I am getting the same loss and accuracy for all epochs.

I a beginner in Deep Learning, especially CNN. I have a dataset of the handwritten words - “TRUE”, “FALSE” and “NONE”.I want my model to recognize the words and put them in the correct class. I created a simple CNN model copying the TinyVGG architecture. However, the loss and accuracy values are the same for all epochs. I tried changing the batch size, epochs and learning rate and it’s not working. Since I am new to this concept and this is being my first project I do not know what changes to be made to the model.
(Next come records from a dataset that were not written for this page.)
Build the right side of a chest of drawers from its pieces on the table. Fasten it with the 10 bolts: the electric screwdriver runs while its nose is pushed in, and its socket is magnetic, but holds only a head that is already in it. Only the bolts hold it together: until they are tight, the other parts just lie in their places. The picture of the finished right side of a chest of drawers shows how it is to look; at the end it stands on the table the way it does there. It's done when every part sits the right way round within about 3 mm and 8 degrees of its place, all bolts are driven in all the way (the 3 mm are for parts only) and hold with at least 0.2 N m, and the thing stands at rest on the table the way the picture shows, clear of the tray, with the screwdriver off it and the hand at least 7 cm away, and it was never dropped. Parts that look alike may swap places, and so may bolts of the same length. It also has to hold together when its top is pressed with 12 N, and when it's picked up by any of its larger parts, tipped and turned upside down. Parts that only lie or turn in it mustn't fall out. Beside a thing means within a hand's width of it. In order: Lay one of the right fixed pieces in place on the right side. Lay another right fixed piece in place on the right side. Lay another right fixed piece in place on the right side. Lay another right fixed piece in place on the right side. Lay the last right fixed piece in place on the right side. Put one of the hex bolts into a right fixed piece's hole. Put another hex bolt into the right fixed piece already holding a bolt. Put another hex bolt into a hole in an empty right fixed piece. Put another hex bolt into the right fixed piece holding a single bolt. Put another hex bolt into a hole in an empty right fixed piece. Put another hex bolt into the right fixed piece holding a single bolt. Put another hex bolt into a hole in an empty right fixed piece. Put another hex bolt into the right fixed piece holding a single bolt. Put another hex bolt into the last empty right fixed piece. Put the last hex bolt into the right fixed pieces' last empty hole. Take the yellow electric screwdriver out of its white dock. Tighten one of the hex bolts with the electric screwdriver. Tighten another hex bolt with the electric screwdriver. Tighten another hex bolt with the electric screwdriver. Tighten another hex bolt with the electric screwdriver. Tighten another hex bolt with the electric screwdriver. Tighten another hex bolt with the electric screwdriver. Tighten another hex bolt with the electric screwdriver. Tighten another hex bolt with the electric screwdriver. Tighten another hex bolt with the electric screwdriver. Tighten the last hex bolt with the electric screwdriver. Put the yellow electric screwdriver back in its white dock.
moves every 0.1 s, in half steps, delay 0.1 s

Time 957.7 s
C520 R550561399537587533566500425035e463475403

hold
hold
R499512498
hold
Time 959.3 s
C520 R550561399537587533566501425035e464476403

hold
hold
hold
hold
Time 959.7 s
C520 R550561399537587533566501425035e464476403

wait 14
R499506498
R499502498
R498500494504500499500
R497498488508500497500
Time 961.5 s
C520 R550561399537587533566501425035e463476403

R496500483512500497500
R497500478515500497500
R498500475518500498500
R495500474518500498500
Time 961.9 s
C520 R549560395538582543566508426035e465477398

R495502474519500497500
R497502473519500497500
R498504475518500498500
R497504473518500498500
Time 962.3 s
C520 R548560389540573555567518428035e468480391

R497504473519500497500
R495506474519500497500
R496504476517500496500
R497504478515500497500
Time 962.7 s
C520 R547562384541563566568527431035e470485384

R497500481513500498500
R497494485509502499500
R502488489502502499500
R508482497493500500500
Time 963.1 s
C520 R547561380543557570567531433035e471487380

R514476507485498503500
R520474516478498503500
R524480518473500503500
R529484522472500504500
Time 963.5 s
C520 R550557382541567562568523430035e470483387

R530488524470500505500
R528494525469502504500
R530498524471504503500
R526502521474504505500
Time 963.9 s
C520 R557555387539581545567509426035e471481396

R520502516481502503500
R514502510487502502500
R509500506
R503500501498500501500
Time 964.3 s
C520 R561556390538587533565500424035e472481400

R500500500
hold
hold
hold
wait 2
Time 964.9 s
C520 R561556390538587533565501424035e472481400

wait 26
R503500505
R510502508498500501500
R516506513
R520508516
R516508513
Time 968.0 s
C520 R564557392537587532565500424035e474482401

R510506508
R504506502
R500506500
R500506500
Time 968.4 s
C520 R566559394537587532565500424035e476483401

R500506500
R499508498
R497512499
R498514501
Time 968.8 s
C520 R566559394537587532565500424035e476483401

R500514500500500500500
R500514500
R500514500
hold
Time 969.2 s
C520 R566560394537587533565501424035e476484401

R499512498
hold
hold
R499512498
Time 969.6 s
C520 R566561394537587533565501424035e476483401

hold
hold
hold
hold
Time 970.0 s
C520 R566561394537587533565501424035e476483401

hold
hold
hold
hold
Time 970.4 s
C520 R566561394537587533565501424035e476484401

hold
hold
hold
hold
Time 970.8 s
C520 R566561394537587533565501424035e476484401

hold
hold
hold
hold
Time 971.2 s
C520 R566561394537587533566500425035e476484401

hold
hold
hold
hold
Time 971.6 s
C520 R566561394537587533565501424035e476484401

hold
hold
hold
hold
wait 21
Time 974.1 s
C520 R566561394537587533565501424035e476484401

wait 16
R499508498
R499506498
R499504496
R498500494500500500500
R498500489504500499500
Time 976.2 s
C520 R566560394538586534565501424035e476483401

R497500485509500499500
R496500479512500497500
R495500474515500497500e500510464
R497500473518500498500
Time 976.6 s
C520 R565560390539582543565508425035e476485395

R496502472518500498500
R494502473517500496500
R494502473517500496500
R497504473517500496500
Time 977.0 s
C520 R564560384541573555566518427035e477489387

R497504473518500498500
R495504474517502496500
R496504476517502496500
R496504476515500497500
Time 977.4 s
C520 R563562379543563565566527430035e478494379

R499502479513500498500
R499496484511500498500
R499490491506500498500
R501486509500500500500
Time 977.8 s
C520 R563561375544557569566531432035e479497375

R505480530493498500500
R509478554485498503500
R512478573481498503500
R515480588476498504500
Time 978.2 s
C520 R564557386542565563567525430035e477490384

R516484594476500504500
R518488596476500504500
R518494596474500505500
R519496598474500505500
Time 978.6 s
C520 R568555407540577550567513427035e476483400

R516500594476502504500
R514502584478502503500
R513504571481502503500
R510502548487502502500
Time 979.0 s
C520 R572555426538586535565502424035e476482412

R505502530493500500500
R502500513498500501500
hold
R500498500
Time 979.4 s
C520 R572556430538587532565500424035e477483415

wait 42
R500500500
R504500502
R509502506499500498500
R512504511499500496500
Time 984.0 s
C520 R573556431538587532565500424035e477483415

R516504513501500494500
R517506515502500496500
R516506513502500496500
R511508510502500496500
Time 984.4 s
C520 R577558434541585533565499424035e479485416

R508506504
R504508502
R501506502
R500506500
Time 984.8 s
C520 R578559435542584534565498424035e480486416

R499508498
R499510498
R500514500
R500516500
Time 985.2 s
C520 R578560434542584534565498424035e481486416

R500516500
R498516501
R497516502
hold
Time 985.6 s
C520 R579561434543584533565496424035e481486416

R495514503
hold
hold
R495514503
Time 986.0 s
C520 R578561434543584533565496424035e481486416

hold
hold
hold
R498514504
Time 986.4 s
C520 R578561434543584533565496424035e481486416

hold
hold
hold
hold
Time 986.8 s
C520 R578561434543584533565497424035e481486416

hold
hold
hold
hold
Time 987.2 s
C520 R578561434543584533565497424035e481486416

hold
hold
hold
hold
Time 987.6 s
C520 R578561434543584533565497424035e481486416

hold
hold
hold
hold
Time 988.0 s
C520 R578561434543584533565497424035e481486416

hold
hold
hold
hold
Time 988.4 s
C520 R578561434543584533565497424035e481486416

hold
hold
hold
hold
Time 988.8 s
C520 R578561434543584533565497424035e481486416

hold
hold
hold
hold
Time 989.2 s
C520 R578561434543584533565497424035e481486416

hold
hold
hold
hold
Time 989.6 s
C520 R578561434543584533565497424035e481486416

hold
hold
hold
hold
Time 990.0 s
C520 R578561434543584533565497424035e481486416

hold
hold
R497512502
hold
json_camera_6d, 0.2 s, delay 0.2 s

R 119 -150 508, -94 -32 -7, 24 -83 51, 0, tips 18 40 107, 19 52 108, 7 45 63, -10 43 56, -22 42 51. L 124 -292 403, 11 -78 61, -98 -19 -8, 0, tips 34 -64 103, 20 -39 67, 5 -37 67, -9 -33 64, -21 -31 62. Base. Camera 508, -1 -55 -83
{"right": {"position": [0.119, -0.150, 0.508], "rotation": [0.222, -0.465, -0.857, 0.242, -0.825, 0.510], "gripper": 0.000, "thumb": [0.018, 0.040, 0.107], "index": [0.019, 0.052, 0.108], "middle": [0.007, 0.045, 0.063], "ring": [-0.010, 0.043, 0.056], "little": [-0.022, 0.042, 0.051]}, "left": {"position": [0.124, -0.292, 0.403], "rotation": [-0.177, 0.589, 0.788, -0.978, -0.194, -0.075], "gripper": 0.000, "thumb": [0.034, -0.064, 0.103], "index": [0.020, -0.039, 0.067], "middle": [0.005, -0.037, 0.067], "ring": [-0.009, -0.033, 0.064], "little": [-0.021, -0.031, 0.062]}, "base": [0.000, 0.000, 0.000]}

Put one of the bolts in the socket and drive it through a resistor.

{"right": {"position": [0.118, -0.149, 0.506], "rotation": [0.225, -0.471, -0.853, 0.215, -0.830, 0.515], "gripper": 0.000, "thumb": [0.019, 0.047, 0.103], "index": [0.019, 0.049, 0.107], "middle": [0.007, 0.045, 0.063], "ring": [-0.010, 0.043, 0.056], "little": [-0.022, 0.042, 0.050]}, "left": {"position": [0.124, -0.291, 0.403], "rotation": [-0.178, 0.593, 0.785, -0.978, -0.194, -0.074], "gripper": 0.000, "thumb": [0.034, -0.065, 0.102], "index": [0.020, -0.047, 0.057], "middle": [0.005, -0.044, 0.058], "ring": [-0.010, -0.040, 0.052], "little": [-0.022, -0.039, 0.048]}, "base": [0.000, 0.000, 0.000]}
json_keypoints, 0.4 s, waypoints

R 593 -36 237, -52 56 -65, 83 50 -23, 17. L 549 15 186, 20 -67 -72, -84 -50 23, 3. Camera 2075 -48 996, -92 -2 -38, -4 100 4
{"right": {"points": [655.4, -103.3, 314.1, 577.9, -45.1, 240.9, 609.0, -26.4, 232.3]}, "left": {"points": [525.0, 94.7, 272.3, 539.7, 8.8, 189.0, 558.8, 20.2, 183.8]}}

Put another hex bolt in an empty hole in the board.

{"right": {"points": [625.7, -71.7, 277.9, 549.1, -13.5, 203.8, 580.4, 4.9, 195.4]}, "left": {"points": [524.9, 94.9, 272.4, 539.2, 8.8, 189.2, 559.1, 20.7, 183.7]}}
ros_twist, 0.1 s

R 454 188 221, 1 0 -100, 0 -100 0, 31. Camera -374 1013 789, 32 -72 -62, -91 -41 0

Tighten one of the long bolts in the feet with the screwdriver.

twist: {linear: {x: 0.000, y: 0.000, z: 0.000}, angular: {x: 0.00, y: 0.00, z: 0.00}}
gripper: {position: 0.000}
class CUSTOMDATASETV2(nn.Module):
  
    def __init__(self, input_shape: int, hidden_units: int, output_shape: int):
        super().__init__()
        self.block_1 = nn.Sequential(
            nn.Conv2d(in_channels=input_shape, 
                      out_channels=hidden_units, 
                      kernel_size=3, # how big is the square that's going over the image?
                      stride=1, # default
                      padding=1),# options = "valid" (no padding) or "same" (output has same shape as input) or int for specific number 
            nn.ReLU(),
            nn.Conv2d(in_channels=hidden_units, 
                      out_channels=hidden_units,
                      kernel_size=3,
                      stride=1,
                      padding=1),
            nn.ReLU(),
            nn.MaxPool2d(kernel_size=2,
                         stride=2) # default stride value is same as kernel_size
        )
        self.block_2 = nn.Sequential(
            nn.Conv2d(hidden_units, hidden_units, 3, padding=1),
            nn.ReLU(),
            nn.Conv2d(hidden_units, hidden_units, 3, padding=1),
            nn.ReLU(),
            nn.MaxPool2d(2)
        )
        self.classifier = nn.Sequential(
            nn.Flatten(),
            # Where did this in_features shape come from? 
            # It's because each layer of our network compresses and changes the shape of our inputs data.
            nn.Linear(in_features=hidden_units*16*16, 
                      out_features=output_shape)
        )
    
    def forward(self, x: torch.Tensor):
        x = self.block_1(x)
        # print(x.shape)
        x = self.block_2(x)
        # print(x.shape)
        x = self.classifier(x)
        # print(x.shape)
        return x

torch.manual_seed(42)
model_2 = CUSTOMDATASETV2(input_shape=3, 
    hidden_units=10, 
    output_shape=len(class_names)).to(device)
model_2


x-x-x-x-x-x-x-x-x-x-x-x-x-x-x-x-x-x-x-x-x-x-x-x-x-x-x-x-x-x-x-x-x-x-x-x-x-x

from tqdm.auto import tqdm
torch.manual_seed(42)

# Measure time
from timeit import default_timer as timer
train_time_start_model_2 = timer()

# Train and test model 
epochs = 10
for epoch in tqdm(range(epochs)):
    print(f"Epoch: {epoch}\n---------")
    train_step(data_loader=train_dataloader, 
        model=model_2, 
        loss_fn=loss_fn,
        optimizer=optimizer,
        accuracy_fn=accuracy_fn,
        device=device
    )
    test_step(data_loader=test_dataloader,
        model=model_2,
        loss_fn=loss_fn,
        accuracy_fn=accuracy_fn,
        device=device
    )

train_time_end_model_2 = timer()
total_train_time_model_2 = print_train_time(start=train_time_start_model_2,
                                           end=train_time_end_model_2,
                                           device=device)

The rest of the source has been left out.